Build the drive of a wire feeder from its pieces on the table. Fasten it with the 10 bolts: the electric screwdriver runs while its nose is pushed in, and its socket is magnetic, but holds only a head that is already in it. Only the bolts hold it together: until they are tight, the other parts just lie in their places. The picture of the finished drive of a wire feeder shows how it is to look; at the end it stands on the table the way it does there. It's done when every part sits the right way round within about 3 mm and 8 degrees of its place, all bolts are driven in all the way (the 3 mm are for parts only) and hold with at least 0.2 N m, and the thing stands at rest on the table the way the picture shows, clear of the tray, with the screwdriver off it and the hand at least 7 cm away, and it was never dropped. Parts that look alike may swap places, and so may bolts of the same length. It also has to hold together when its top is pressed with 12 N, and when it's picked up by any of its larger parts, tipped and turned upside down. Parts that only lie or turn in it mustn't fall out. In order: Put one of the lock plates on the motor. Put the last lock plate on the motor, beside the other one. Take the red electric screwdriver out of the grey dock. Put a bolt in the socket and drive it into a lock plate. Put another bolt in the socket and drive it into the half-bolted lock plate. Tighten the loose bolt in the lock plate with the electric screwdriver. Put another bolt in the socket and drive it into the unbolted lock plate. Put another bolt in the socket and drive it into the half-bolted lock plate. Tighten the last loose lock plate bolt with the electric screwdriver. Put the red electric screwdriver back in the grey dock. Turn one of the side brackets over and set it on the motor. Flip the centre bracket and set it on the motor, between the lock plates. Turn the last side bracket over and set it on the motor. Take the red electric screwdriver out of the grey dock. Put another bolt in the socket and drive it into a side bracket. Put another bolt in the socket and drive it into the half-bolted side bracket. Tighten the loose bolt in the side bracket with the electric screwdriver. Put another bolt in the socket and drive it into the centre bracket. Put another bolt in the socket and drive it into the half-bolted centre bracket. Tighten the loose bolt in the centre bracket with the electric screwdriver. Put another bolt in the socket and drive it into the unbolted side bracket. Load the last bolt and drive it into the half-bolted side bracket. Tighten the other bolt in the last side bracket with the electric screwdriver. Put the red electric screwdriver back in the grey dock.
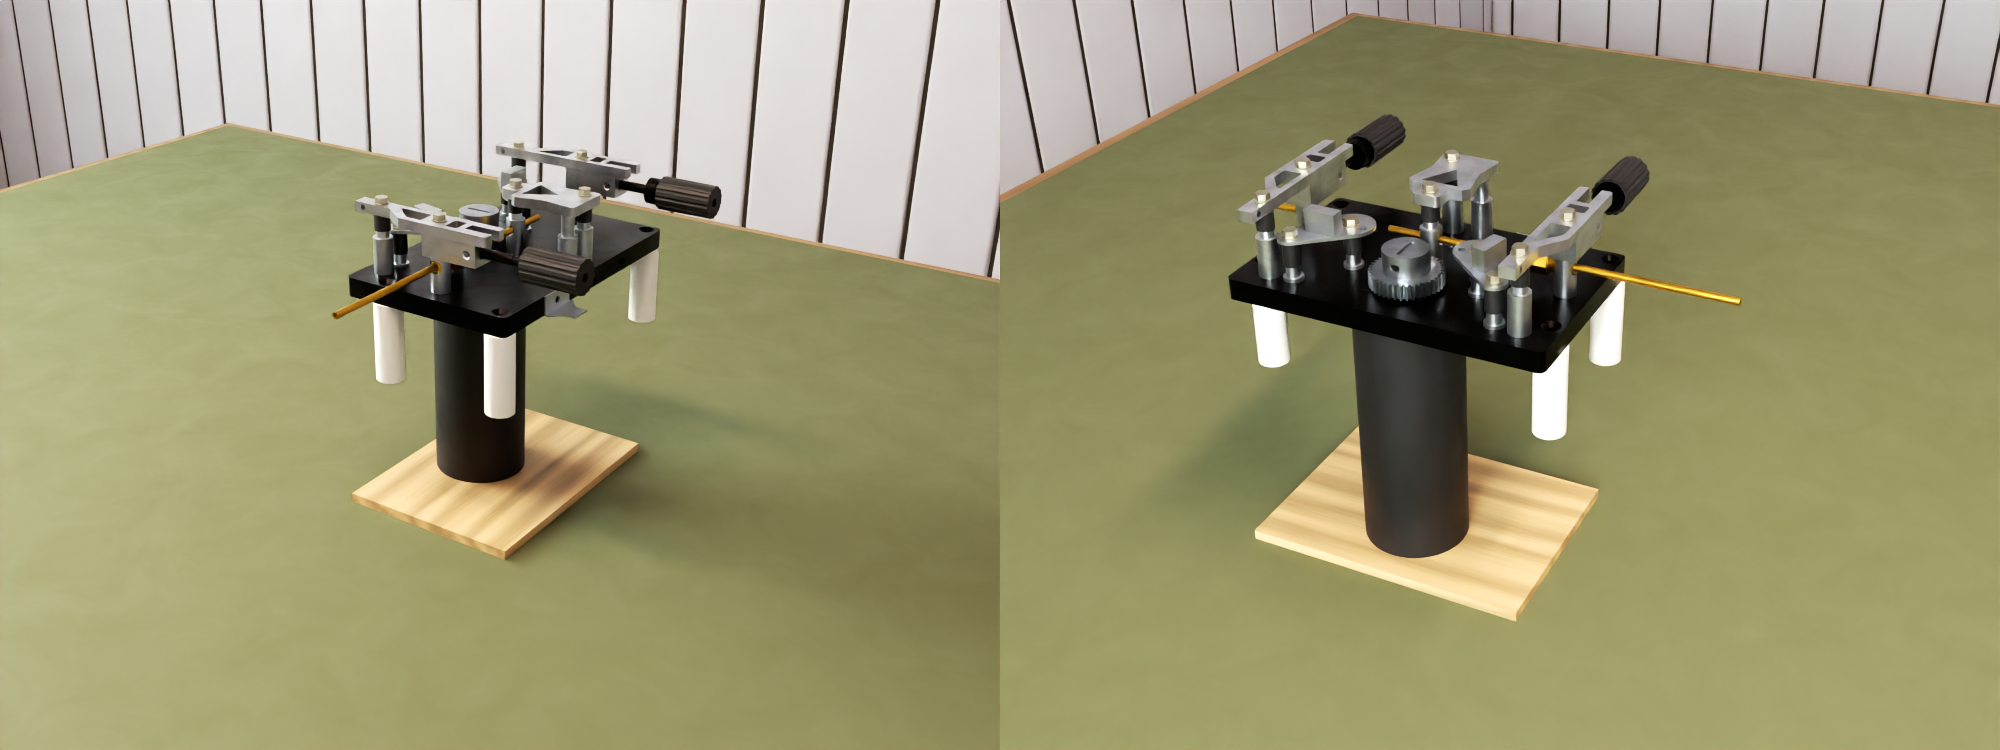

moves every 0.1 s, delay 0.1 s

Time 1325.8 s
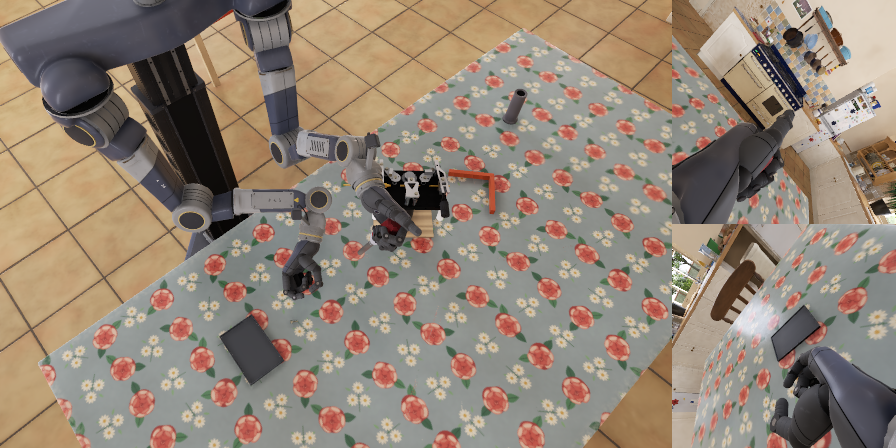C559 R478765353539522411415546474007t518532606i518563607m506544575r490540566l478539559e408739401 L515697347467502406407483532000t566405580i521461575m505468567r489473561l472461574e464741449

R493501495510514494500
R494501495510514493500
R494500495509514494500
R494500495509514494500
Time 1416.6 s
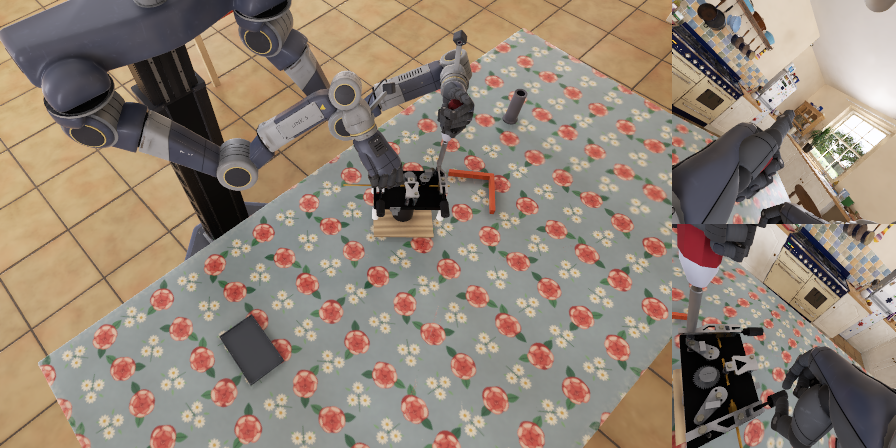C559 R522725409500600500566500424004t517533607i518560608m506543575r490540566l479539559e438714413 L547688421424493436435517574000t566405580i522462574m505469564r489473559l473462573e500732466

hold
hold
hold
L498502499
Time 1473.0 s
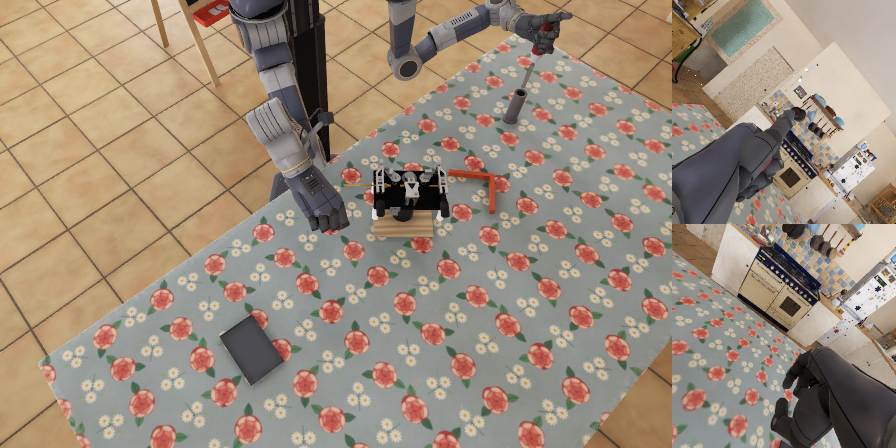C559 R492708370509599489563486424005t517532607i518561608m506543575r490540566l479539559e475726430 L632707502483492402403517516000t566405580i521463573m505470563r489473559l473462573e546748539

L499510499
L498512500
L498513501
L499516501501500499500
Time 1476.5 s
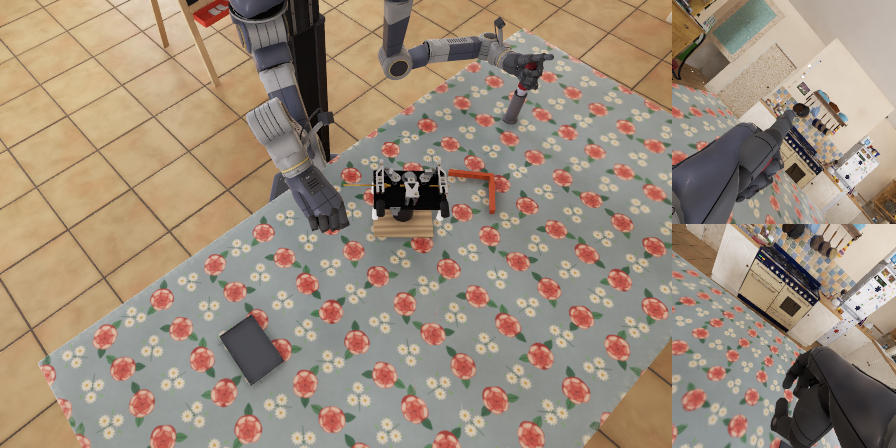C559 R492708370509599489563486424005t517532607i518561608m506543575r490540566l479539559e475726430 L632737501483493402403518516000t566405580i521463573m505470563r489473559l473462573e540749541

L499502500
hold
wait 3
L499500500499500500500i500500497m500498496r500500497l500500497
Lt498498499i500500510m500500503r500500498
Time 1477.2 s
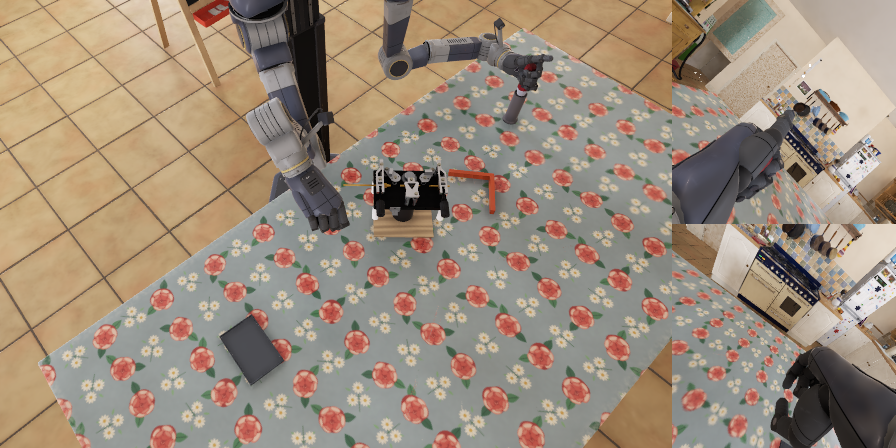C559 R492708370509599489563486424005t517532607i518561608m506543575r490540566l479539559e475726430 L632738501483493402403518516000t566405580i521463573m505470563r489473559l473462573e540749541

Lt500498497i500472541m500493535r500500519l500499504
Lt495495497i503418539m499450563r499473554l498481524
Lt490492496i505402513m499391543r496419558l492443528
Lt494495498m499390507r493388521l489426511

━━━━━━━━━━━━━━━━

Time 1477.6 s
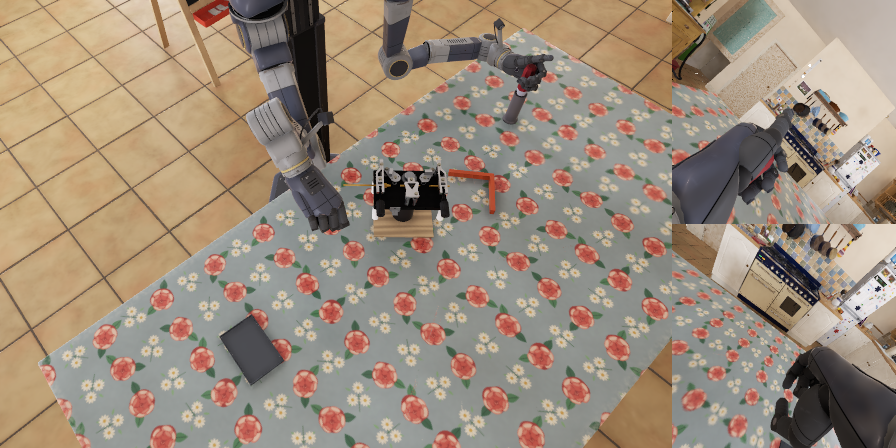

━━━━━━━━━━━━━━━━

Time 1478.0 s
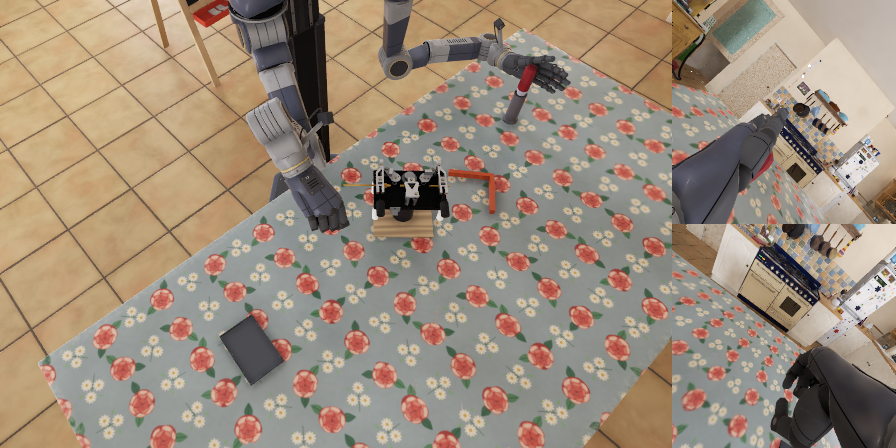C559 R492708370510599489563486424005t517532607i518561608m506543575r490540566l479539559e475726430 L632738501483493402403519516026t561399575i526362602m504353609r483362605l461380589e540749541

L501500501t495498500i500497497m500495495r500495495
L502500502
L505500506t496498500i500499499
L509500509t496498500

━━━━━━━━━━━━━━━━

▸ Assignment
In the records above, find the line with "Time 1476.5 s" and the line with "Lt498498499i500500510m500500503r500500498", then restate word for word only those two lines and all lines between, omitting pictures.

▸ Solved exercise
Time 1476.5 s
C559 R492708370509599489563486424005t517532607i518561608m506543575r490540566l479539559e475726430 L632737501483493402403518516000t566405580i521463573m505470563r489473559l473462573e540749541

L499502500
hold
wait 3
L499500500499500500500i500500497m500498496r500500497l500500497
Lt498498499i500500510m500500503r500500498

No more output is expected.